We know that consumers are not going to scrimp on basics such as milk and bread but luxuries can become more of a quandary.

The difference between what we want and what we need becomes more pertinent. Do we need that treat? Is it OK to reward ourselves, given that we are trying to watch our outgoings? Is a holiday a luxury or a necessity, given how stressful work has been recently?

An extravagant lifestyle becomes just that little bit harder to justify when the going gets tough. Health insurance policies that link their core offering with lifestyle partners certainly make the decision easier for consumers. If you can get discounts on travel, holidays or entertainment – for example, a two for one offer on cinema tickets or discounts on your family holiday – by virtue of the fact that you are proving to your PMI provider that you are making efforts to live a healthy lifestyle, then the impact of a drawn-out credit crunch may be just that little bit less painful.

However, as much as discounts can be the bells and whistles that make a product more attractive, not least a product that has the potential to be as dry as health insurance – after all, who really wants to think about the possibility of becoming ill? – what providers and consumers should really focus on is the core product.

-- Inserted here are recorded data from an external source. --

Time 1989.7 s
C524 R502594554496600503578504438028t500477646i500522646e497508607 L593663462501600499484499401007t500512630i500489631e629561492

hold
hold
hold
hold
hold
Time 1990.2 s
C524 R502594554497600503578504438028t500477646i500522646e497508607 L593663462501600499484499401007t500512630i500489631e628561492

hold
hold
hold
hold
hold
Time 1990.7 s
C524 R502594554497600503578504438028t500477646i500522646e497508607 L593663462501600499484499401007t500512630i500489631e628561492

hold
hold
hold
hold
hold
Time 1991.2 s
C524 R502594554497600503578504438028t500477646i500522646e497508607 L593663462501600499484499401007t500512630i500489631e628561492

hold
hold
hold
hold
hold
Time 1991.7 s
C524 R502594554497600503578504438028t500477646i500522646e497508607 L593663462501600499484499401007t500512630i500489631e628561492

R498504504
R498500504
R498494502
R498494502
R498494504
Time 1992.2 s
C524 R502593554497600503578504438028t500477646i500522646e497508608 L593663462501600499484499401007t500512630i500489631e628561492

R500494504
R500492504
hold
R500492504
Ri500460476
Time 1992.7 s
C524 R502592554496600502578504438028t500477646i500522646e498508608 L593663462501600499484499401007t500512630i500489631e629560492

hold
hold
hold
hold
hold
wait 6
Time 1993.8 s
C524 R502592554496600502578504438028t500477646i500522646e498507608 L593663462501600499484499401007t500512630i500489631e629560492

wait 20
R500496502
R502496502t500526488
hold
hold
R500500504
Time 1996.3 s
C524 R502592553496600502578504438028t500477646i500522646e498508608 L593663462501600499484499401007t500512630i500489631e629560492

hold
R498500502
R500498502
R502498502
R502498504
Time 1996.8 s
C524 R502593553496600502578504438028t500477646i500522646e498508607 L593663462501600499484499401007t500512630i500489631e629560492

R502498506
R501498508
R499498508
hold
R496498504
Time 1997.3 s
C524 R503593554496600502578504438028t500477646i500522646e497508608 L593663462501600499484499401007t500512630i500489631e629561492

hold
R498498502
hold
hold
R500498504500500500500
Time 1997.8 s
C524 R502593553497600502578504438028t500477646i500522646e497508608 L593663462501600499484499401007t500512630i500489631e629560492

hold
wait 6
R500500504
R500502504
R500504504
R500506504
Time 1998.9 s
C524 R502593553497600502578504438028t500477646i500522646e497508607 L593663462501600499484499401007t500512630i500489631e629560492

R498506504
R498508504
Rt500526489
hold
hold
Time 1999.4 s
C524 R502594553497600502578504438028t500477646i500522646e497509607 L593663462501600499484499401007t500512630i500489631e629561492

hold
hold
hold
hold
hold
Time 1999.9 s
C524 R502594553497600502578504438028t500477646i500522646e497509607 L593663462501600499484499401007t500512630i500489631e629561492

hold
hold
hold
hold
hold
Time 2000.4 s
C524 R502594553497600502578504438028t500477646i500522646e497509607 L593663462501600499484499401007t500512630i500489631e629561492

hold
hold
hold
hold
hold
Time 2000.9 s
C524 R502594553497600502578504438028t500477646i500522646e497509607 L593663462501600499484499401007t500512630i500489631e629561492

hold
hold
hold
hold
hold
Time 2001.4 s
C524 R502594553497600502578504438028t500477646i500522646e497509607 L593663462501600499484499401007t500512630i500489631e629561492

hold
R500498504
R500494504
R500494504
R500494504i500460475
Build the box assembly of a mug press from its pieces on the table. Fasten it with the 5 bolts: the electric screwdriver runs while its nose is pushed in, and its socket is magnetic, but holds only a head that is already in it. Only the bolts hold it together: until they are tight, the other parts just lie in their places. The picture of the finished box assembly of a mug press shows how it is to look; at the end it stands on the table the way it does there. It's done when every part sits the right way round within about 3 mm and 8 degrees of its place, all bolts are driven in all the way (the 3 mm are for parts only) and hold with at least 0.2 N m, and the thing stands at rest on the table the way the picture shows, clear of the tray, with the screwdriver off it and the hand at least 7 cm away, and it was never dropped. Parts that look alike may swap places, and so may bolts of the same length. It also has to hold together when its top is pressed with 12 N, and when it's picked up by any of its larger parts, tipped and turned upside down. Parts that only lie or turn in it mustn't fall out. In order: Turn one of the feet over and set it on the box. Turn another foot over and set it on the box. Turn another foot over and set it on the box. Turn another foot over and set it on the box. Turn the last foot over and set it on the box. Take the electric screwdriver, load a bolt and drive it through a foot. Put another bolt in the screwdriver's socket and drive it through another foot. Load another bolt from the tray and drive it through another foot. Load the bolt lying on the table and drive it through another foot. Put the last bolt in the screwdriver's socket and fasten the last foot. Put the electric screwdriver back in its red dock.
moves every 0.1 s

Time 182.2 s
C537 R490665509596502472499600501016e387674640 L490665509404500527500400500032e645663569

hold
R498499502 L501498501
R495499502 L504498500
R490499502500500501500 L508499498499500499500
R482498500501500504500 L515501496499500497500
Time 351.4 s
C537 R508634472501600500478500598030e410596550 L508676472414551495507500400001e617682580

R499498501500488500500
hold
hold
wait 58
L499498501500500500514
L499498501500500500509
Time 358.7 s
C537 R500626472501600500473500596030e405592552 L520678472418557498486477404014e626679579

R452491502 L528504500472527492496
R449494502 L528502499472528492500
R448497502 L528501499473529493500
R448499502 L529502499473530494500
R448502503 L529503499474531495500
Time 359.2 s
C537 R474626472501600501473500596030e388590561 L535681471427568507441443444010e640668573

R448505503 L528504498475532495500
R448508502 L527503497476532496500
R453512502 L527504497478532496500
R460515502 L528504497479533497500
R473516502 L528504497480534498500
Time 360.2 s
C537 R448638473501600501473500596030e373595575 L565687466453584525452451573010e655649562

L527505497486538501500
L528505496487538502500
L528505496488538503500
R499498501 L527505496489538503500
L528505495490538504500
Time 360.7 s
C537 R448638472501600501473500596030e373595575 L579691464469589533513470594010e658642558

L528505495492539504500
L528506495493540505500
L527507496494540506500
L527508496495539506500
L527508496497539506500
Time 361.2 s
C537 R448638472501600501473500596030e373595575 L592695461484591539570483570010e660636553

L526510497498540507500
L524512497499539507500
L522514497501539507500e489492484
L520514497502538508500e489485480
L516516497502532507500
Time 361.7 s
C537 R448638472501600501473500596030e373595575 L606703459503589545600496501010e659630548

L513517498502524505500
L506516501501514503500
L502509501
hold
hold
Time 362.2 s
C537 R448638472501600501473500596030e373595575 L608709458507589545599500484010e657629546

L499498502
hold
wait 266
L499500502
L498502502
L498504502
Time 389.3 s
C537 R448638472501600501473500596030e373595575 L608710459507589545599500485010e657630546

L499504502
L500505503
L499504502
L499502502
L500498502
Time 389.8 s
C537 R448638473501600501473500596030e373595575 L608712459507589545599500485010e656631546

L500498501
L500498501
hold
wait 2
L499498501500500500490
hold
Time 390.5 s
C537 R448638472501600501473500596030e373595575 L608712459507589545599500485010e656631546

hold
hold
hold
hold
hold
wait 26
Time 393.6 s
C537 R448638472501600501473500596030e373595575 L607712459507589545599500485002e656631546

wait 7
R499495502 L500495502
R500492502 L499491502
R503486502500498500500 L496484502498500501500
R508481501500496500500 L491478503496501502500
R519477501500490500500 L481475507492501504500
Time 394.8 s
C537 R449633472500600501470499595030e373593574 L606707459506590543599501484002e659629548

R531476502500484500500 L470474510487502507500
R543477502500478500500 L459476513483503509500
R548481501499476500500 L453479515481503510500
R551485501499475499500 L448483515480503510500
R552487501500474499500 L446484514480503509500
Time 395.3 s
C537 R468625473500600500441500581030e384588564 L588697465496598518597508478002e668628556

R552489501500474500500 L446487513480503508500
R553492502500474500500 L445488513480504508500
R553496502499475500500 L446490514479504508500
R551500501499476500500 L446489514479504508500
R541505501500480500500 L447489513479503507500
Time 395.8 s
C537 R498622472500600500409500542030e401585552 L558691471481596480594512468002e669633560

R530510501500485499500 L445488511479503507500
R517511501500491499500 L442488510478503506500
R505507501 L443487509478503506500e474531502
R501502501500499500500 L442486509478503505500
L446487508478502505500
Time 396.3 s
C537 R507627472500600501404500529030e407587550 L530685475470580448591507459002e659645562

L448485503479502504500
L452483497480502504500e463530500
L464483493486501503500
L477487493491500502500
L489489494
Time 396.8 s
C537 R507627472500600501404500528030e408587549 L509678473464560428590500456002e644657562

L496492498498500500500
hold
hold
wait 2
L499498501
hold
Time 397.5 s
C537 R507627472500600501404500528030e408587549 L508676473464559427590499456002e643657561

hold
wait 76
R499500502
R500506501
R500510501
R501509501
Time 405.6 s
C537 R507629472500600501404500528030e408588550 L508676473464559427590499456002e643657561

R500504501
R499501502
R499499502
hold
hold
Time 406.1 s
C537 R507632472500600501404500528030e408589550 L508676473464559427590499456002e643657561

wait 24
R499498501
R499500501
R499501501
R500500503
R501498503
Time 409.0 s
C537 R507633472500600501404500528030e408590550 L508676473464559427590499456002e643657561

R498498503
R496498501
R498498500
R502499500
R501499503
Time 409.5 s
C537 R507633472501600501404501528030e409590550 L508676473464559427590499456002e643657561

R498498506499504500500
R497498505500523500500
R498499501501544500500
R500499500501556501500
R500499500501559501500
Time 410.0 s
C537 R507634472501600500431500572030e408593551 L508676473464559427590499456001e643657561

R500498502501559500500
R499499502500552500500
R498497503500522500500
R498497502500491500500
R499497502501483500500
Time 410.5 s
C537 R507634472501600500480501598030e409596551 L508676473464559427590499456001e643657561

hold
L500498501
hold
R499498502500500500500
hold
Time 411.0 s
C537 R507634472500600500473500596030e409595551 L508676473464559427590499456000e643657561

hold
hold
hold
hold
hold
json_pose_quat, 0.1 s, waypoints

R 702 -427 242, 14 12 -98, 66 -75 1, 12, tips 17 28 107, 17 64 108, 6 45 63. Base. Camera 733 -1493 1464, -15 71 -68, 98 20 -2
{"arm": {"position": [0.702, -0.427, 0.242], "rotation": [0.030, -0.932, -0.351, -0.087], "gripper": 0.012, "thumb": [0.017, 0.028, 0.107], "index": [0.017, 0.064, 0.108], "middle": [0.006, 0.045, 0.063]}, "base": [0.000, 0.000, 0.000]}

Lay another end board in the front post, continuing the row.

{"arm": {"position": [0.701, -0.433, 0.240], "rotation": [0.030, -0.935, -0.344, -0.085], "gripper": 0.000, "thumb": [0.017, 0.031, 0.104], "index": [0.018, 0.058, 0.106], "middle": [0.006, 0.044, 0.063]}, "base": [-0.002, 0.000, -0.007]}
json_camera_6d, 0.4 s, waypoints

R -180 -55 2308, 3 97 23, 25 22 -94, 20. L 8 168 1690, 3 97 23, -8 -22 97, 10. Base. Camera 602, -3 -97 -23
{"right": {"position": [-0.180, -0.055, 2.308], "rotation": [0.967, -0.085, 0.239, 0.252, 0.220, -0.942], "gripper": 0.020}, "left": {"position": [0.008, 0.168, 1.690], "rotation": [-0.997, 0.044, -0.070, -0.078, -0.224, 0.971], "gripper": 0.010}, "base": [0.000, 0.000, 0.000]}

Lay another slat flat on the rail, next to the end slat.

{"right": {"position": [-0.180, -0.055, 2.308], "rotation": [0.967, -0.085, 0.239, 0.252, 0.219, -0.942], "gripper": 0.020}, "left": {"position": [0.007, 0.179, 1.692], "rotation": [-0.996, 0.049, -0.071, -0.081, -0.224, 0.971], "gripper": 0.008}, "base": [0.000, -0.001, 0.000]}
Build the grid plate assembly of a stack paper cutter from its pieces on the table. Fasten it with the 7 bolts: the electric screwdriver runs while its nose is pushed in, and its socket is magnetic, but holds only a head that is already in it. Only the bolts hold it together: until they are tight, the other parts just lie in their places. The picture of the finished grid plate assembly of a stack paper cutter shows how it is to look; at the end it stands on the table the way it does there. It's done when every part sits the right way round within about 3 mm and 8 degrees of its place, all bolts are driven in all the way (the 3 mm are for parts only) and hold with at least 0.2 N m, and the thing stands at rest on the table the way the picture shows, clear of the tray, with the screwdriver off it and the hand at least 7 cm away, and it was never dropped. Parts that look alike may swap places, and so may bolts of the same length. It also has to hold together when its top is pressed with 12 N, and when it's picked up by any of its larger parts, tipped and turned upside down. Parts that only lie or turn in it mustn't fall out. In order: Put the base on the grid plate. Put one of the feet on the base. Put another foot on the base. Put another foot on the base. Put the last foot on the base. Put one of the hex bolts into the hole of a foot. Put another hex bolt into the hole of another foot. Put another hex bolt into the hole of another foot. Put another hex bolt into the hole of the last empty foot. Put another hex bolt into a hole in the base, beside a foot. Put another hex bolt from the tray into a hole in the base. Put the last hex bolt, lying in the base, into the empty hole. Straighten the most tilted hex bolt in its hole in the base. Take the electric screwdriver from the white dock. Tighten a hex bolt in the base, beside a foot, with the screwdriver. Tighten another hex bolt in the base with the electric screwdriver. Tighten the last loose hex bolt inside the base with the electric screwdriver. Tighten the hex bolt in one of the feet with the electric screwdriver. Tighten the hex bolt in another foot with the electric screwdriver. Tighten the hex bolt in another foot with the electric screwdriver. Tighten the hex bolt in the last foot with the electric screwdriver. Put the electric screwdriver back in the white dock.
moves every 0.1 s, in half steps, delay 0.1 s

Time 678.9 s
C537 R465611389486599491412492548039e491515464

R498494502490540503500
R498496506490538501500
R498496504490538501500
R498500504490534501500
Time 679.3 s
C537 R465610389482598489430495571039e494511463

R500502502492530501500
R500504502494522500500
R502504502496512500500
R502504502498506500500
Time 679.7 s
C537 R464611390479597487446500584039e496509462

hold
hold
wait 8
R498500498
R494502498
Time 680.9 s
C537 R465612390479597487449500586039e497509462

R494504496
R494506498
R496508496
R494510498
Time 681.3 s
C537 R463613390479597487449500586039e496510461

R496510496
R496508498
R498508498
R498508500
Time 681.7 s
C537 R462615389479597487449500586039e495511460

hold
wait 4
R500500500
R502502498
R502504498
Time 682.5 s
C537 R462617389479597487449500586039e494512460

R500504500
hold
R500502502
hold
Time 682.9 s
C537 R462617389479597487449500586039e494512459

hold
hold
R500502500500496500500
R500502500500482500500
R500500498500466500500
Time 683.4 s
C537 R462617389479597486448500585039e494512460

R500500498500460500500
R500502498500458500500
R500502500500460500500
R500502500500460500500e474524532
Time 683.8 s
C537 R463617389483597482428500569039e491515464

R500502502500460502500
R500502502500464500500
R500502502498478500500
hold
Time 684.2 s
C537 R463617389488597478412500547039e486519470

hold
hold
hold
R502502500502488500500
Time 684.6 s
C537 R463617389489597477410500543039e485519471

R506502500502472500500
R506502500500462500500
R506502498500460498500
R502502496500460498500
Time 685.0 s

The core of any health insurance product is the cover it provides. What you get in addition to the cover is undoubtedly an added bonus but, first and foremost, you need a policy that is going to be there when you need it most.

The good news is that as an industry, we are in a position to offer the best of both worlds – outstanding cover and outstanding partnership deals. It is not an unnecessary expense which can be forfeited when budgets are stretched – quite the opposite, in fact, it is both necessary and desirable.

We need to make sure that consumers know they can have the peace of mind that comes with a health insurance policy and the added assurance that if they do their best to live a healthy lifestyle, they can get excellent deals with travel, leisure and entertainment partners, as well as discounted premiums on their PMI policies.

That should help make the prospect of an economic downturn and any summer rain just that little bit more bearable. It should help make the autumn, winter and spring rain that bit more bearable, too.